Wednesday, August 10, 2005

Beyond belief

It comes to something when what appears to be a cause for celebration is, in fact, the tip of an iceberg of criminal enterprise of monumental proportions. That, however, is just the case with June's trade figures.

The good news is that exports to non-EU countries were up by 15 percent compared with May, producing an apparent £1bn improvement in the trade deficit. The bad news is that the "improvement" is almost certainly entirely due to VAT fraud, with criminal gangs re-exporting the same goods over and over again (on paper) in order to claim back the VAT, whence they disappear.

According to Bloomberg, the fraud is concentrated on high-value goods like mobile phones and computer parts and, in the words of a government spokesman, amounts to "a systematic criminal attack on the VAT system."

It seems that the scale of the problem only became apparent 10 days ago and the announcement has reignited criticism of the accuracy of government figures. Two years ago, a similar fraud prompted the statistics office to undertake its biggest-ever set of revisions to trade data.

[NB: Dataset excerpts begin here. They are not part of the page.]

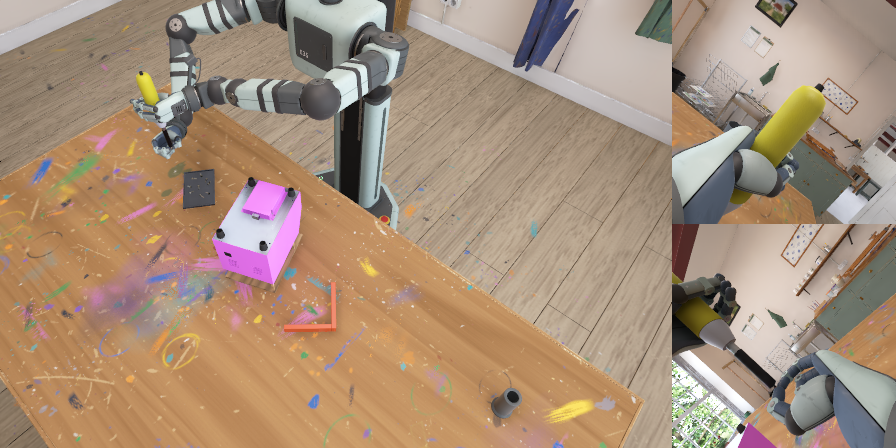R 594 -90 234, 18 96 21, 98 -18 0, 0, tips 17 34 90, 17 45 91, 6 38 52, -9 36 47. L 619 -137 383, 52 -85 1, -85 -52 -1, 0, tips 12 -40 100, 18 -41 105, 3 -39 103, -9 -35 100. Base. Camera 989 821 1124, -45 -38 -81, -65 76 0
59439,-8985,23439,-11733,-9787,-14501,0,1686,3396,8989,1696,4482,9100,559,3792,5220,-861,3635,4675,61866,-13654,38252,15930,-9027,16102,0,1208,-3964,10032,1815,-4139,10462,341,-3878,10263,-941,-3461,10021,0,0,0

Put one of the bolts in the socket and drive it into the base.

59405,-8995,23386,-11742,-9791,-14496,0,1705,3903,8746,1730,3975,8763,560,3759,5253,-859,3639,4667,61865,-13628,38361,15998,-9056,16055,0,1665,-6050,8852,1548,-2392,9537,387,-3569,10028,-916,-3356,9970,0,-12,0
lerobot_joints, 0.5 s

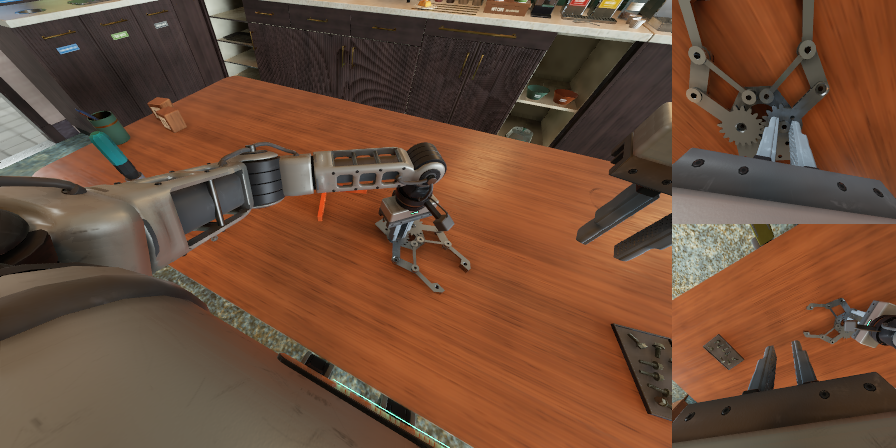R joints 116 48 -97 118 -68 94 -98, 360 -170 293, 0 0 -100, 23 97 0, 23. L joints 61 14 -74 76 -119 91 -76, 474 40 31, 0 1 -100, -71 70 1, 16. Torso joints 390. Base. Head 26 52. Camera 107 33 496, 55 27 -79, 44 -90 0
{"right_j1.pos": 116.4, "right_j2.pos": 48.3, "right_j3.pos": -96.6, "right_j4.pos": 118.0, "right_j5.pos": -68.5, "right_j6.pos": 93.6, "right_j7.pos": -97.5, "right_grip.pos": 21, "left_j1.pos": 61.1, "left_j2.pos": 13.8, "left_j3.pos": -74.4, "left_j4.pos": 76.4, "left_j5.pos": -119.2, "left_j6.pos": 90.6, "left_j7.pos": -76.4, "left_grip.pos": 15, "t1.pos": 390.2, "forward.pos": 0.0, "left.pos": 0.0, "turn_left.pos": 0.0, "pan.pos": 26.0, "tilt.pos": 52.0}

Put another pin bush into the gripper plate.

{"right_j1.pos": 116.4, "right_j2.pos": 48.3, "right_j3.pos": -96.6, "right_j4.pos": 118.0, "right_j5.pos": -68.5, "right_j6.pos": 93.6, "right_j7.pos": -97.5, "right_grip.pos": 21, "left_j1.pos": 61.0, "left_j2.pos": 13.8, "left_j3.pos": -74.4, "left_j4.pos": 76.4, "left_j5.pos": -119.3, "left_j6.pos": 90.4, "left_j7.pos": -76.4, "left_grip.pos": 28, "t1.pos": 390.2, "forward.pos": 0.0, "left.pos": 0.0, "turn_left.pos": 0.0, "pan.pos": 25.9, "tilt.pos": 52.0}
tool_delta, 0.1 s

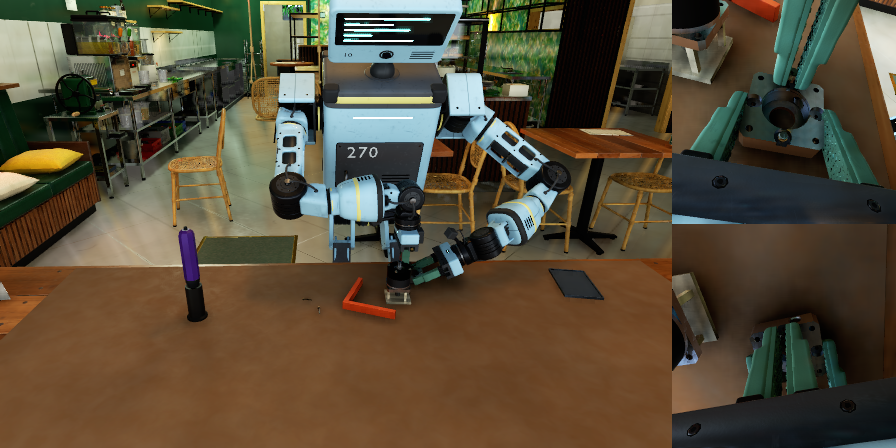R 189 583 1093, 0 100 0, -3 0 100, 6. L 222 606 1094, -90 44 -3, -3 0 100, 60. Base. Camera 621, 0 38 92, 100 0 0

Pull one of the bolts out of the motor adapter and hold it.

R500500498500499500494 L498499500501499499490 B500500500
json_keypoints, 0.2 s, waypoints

Three countries seem to be mainly involved, Dubai, where exports increased by 529 million pounds in June, more than double the growth of 207 million pounds recorded in May, Nigeria with a 51 percent increase and Russia with 36 percent.

Thus, despite the trade deficit with EU member states widening to £2.8 billion pounds, overall exports of goods gained 7.5 percent in June to £18.2 billion pounds, from £16.9 in May - the highest since records began in 1697.

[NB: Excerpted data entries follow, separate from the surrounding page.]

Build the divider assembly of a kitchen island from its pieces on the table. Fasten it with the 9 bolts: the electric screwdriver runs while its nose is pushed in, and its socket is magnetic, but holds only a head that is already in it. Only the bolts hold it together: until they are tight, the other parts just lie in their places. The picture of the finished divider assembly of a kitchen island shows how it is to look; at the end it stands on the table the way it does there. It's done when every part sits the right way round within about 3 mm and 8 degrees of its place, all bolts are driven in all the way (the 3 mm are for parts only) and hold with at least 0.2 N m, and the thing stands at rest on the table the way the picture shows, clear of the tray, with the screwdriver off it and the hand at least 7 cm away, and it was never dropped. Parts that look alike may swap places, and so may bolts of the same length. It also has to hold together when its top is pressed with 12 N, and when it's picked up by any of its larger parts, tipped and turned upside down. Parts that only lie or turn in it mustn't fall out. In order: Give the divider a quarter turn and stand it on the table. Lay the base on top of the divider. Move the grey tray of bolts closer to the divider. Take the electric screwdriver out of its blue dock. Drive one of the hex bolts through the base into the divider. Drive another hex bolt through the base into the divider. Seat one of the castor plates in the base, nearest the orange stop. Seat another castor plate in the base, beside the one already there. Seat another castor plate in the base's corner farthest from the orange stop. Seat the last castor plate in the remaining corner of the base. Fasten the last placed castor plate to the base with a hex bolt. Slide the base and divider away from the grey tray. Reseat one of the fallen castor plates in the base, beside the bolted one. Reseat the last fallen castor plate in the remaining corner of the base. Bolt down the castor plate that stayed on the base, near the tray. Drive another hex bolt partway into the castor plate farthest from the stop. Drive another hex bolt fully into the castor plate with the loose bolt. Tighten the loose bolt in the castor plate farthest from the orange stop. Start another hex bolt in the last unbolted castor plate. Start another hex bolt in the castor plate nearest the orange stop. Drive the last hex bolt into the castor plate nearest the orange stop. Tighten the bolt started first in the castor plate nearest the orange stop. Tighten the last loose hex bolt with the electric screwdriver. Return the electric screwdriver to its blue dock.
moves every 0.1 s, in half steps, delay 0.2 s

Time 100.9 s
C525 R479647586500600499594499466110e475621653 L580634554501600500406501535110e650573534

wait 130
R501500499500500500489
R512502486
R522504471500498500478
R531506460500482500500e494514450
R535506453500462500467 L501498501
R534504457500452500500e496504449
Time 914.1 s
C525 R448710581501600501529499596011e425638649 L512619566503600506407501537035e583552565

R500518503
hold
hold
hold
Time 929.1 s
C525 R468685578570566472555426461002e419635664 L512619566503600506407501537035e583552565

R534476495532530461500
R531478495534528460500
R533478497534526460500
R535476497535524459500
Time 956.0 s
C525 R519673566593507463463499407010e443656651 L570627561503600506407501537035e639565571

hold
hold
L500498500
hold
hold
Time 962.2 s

This the first time fraud on this scale has been detected, and, since 1990, VAT fraud is estimated to have cost the Exchequer at least £20bn - another cost attributable to our membership of the EU. Interestingly, though, we are not alone.

Recently, according to the newspaper Sueddeutsche Zeitung, a wave of VAT fraud had been hitting Germany, with suspicions that the proceeds are being used to finance terrorism. And, compared with the UK, costs were even higher, the annual loss estimated at €20 billion (£14 billion).

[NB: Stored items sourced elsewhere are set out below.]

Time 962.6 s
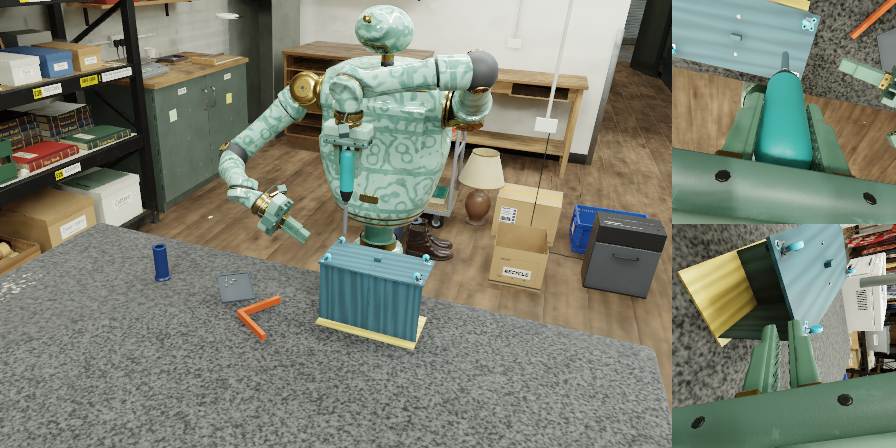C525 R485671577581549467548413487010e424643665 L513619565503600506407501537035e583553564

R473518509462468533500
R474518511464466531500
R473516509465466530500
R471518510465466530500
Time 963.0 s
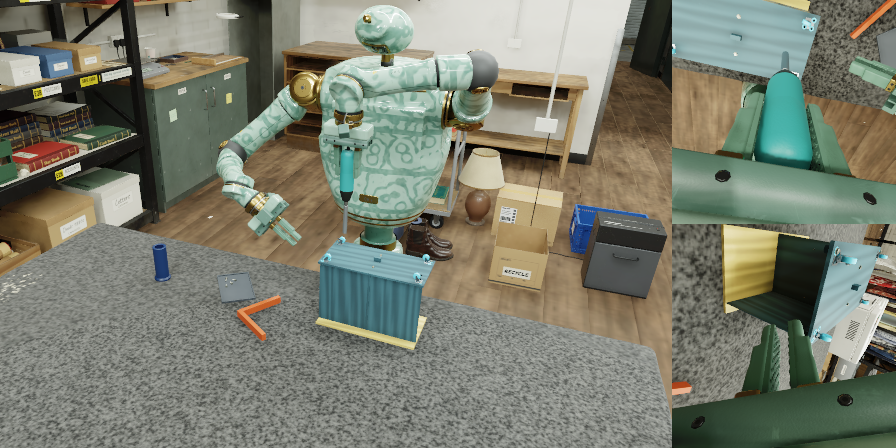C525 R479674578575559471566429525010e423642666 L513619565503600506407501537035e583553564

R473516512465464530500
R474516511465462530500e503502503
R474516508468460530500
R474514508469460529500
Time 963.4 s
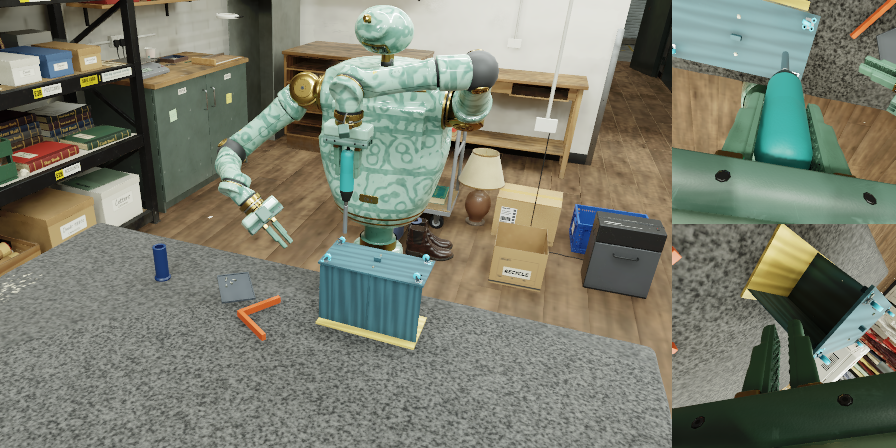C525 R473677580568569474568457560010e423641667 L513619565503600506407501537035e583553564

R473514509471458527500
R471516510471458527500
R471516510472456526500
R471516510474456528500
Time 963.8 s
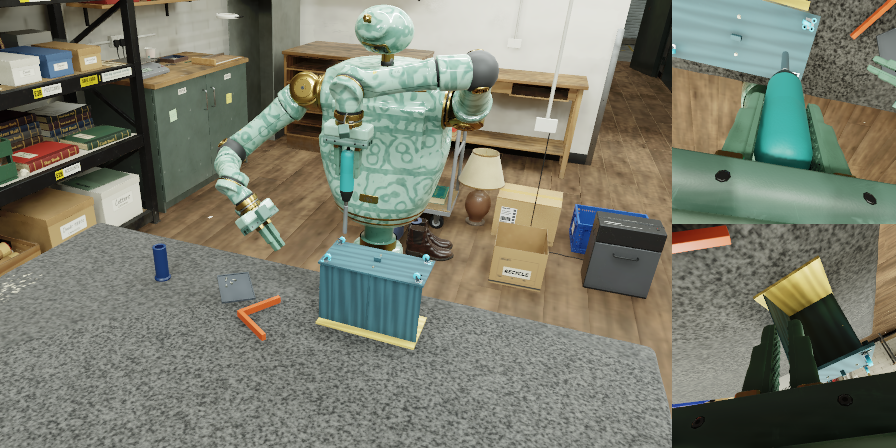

So vulnerable is this highly complex, bureaucratic tax, with multiple payments and refunds, that it is a fraudster's dream, and no sooner is one loophole plugged than criminal gangs find another scam. Were we free agents, the tax would have been long abolished, and replaced with the simpler and less fraud-prone sales tax.

But, of course, this is an EU tax, so member states continue to haemorrhage funds, while criminals – terrorists amongst them – get rich. But, why we tolerate this is beyond belief.